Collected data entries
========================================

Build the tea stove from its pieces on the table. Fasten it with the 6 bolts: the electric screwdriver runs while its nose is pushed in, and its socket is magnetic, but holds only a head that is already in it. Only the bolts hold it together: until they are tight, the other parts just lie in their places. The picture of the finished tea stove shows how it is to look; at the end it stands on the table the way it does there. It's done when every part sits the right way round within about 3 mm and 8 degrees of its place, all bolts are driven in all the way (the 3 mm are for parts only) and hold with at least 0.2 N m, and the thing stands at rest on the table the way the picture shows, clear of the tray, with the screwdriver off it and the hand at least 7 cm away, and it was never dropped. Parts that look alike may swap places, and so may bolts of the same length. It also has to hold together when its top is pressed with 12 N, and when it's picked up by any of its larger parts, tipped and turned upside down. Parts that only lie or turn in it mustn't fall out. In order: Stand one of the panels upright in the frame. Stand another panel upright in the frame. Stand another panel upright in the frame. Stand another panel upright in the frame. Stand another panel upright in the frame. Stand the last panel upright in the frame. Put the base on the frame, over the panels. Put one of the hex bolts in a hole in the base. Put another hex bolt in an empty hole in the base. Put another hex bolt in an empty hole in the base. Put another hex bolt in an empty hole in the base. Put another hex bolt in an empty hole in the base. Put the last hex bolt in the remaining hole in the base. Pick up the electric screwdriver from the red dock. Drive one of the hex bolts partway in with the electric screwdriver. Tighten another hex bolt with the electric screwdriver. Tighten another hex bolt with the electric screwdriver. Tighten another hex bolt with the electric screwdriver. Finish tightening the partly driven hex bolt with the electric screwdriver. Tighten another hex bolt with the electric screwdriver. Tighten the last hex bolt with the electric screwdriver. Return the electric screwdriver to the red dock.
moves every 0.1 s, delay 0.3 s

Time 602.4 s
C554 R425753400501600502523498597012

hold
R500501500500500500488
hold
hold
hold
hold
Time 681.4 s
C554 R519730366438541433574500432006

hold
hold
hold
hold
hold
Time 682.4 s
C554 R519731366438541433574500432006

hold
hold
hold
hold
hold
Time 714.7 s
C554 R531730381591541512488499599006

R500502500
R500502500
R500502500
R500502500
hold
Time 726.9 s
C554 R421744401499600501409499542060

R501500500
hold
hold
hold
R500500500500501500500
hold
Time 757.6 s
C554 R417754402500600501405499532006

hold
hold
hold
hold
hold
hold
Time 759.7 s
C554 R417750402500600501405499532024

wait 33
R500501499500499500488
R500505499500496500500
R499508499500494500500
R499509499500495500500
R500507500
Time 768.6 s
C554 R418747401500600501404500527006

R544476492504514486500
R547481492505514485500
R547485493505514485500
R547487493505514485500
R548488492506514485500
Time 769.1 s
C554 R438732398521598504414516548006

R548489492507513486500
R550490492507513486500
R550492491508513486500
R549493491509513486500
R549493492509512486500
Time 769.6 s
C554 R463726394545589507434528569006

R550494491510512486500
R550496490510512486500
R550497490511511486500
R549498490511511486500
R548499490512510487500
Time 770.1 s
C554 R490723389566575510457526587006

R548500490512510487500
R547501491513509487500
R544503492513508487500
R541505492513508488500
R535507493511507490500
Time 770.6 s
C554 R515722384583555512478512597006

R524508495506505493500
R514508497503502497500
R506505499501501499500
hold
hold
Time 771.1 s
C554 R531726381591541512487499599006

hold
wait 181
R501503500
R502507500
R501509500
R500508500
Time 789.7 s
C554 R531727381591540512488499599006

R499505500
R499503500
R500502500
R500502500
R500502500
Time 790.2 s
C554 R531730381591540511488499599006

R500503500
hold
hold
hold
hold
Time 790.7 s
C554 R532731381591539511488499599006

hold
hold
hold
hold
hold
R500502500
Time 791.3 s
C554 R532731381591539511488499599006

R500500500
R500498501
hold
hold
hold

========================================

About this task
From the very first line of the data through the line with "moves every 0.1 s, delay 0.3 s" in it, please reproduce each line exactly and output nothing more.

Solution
Build the tea stove from its pieces on the table. Fasten it with the 6 bolts: the electric screwdriver runs while its nose is pushed in, and its socket is magnetic, but holds only a head that is already in it. Only the bolts hold it together: until they are tight, the other parts just lie in their places. The picture of the finished tea stove shows how it is to look; at the end it stands on the table the way it does there. It's done when every part sits the right way round within about 3 mm and 8 degrees of its place, all bolts are driven in all the way (the 3 mm are for parts only) and hold with at least 0.2 N m, and the thing stands at rest on the table the way the picture shows, clear of the tray, with the screwdriver off it and the hand at least 7 cm away, and it was never dropped. Parts that look alike may swap places, and so may bolts of the same length. It also has to hold together when its top is pressed with 12 N, and when it's picked up by any of its larger parts, tipped and turned upside down. Parts that only lie or turn in it mustn't fall out. In order: Stand one of the panels upright in the frame. Stand another panel upright in the frame. Stand another panel upright in the frame. Stand another panel upright in the frame. Stand another panel upright in the frame. Stand the last panel upright in the frame. Put the base on the frame, over the panels. Put one of the hex bolts in a hole in the base. Put another hex bolt in an empty hole in the base. Put another hex bolt in an empty hole in the base. Put another hex bolt in an empty hole in the base. Put another hex bolt in an empty hole in the base. Put the last hex bolt in the remaining hole in the base. Pick up the electric screwdriver from the red dock. Drive one of the hex bolts partway in with the electric screwdriver. Tighten another hex bolt with the electric screwdriver. Tighten another hex bolt with the electric screwdriver. Tighten another hex bolt with the electric screwdriver. Finish tightening the partly driven hex bolt with the electric screwdriver. Tighten another hex bolt with the electric screwdriver. Tighten the last hex bolt with the electric screwdriver. Return the electric screwdriver to the red dock.
moves every 0.1 s, delay 0.3 s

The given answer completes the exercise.